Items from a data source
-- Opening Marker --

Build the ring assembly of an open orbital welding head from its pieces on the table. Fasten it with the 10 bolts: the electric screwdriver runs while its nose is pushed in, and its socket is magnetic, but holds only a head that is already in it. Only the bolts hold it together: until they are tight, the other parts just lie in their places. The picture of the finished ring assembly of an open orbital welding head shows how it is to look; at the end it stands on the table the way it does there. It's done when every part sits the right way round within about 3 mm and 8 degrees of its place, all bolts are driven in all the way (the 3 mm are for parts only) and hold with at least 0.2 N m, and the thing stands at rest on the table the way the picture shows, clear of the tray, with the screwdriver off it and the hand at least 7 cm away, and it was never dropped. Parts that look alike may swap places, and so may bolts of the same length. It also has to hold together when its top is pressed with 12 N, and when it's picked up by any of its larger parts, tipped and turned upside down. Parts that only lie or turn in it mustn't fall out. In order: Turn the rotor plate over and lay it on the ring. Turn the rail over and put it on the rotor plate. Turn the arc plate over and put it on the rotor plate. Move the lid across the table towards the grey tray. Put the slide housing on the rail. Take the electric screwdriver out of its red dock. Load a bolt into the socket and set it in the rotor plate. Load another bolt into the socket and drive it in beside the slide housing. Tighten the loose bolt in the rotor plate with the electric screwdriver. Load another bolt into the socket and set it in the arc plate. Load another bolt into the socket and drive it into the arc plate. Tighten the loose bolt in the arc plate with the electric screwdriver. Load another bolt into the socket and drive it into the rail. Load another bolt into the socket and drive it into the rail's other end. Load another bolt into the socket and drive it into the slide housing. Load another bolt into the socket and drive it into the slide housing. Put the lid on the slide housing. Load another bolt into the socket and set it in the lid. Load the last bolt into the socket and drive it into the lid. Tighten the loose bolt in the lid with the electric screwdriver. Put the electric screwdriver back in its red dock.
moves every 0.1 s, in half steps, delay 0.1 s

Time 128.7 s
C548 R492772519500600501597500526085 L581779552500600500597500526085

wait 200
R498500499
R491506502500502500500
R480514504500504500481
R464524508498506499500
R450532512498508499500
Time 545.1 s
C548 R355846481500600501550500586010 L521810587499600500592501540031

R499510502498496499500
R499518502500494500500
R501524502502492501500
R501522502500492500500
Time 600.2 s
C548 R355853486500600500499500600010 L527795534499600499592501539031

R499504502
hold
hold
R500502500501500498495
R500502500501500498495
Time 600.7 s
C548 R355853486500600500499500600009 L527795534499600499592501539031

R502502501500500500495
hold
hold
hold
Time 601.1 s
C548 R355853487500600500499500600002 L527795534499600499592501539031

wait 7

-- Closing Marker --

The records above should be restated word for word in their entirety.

Build the ring assembly of an open orbital welding head from its pieces on the table. Fasten it with the 10 bolts: the electric screwdriver runs while its nose is pushed in, and its socket is magnetic, but holds only a head that is already in it. Only the bolts hold it together: until they are tight, the other parts just lie in their places. The picture of the finished ring assembly of an open orbital welding head shows how it is to look; at the end it stands on the table the way it does there. It's done when every part sits the right way round within about 3 mm and 8 degrees of its place, all bolts are driven in all the way (the 3 mm are for parts only) and hold with at least 0.2 N m, and the thing stands at rest on the table the way the picture shows, clear of the tray, with the screwdriver off it and the hand at least 7 cm away, and it was never dropped. Parts that look alike may swap places, and so may bolts of the same length. It also has to hold together when its top is pressed with 12 N, and when it's picked up by any of its larger parts, tipped and turned upside down. Parts that only lie or turn in it mustn't fall out. In order: Turn the rotor plate over and lay it on the ring. Turn the rail over and put it on the rotor plate. Turn the arc plate over and put it on the rotor plate. Move the lid across the table towards the grey tray. Put the slide housing on the rail. Take the electric screwdriver out of its red dock. Load a bolt into the socket and set it in the rotor plate. Load another bolt into the socket and drive it in beside the slide housing. Tighten the loose bolt in the rotor plate with the electric screwdriver. Load another bolt into the socket and set it in the arc plate. Load another bolt into the socket and drive it into the arc plate. Tighten the loose bolt in the arc plate with the electric screwdriver. Load another bolt into the socket and drive it into the rail. Load another bolt into the socket and drive it into the rail's other end. Load another bolt into the socket and drive it into the slide housing. Load another bolt into the socket and drive it into the slide housing. Put the lid on the slide housing. Load another bolt into the socket and set it in the lid. Load the last bolt into the socket and drive it into the lid. Tighten the loose bolt in the lid with the electric screwdriver. Put the electric screwdriver back in its red dock.
moves every 0.1 s, in half steps, delay 0.1 s

Time 128.7 s
C548 R492772519500600501597500526085 L581779552500600500597500526085

wait 200
R498500499
R491506502500502500500
R480514504500504500481
R464524508498506499500
R450532512498508499500
Time 545.1 s
C548 R355846481500600501550500586010 L521810587499600500592501540031

R499510502498496499500
R499518502500494500500
R501524502502492501500
R501522502500492500500
Time 600.2 s
C548 R355853486500600500499500600010 L527795534499600499592501539031

R499504502
hold
hold
R500502500501500498495
R500502500501500498495
Time 600.7 s
C548 R355853486500600500499500600009 L527795534499600499592501539031

R502502501500500500495
hold
hold
hold
Time 601.1 s
C548 R355853487500600500499500600002 L527795534499600499592501539031

wait 7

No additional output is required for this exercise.